At 17, Indian-origin girl gets into all Ivy League schools
WASHINGTON: At just 17, an Indian-origin girl has earned admission to 14 top US universities, including all eight Ivy League schools that are considered the most prestigious varsities worldwide.
Virginia-born Pooja Chandrashekar decided to apply to all eight colleges hoping to get into just one of them. But now she has the choice to get into Harvard, Yale, Princeton, Cornell, Dartmouth, Columbia, Brown, and the University of Pennsylvania besides six other elite universities in the US, including Stanford and MIT.
Pooja, the only daughter of two engineers who immigrated to the US from Bangalore, got a SAT score of 2390 out of 2400, a 4.57 grade point average and aced all 13 of her Advanced Placement exams.
The brainy teenager, who graduated from Thomas Jefferson High School for Science and Technology, a top-ranked magnet school in Virginia, has developed a mobile app that analyses speech patterns and predicts with 96 per cent accuracy if a person has Parkinson’s disease. She has also founded a organisation that encourages middle-school American girls to participate in science, technology, engineering and math (STEM) programmes. Pooja said that she decided to apply to all eight ivies hoping to get into just one of them, “because college admissions are really unpredictable.”

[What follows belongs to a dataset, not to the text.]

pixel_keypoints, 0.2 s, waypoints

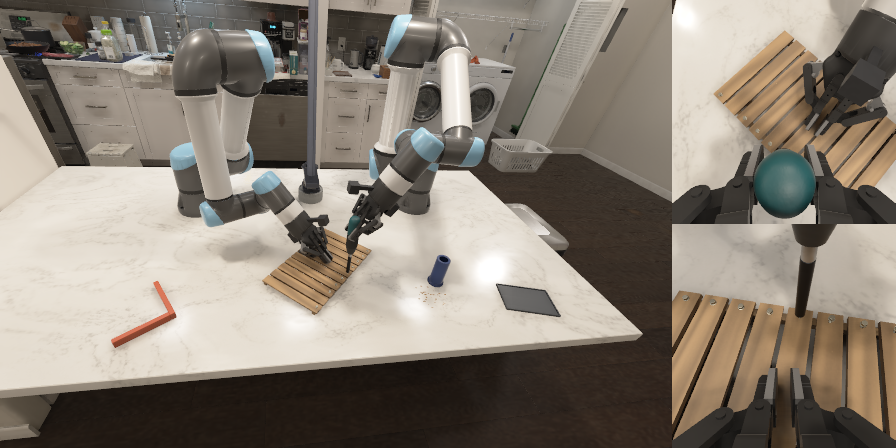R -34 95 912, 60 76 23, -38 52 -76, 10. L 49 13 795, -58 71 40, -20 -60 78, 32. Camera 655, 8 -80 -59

“They are all fantastic schools, so I couldn’t discount any of them…I wanted to make sure I could get into a really good school and have more choices,” she told The Washington Post.
She has narrowed her list to Harvard, Stanford and Brown, where she got into a programme that guarantees her admission to the university’s medical school. Pooja said that what sets her apart is her passion for promoting STEM among young girls. Her non-profit ProjectCSGirls, hosts nationwide computer science competitions, “dedicated to closing the tech gender gap.”
She wrote one of her college application essays about being a woman interested in a career in computer science, a field long dominated by men. She said she was often one of just a handful of girls in her high school technology classes. “I want to encourage diversity in the field,” she told the daily.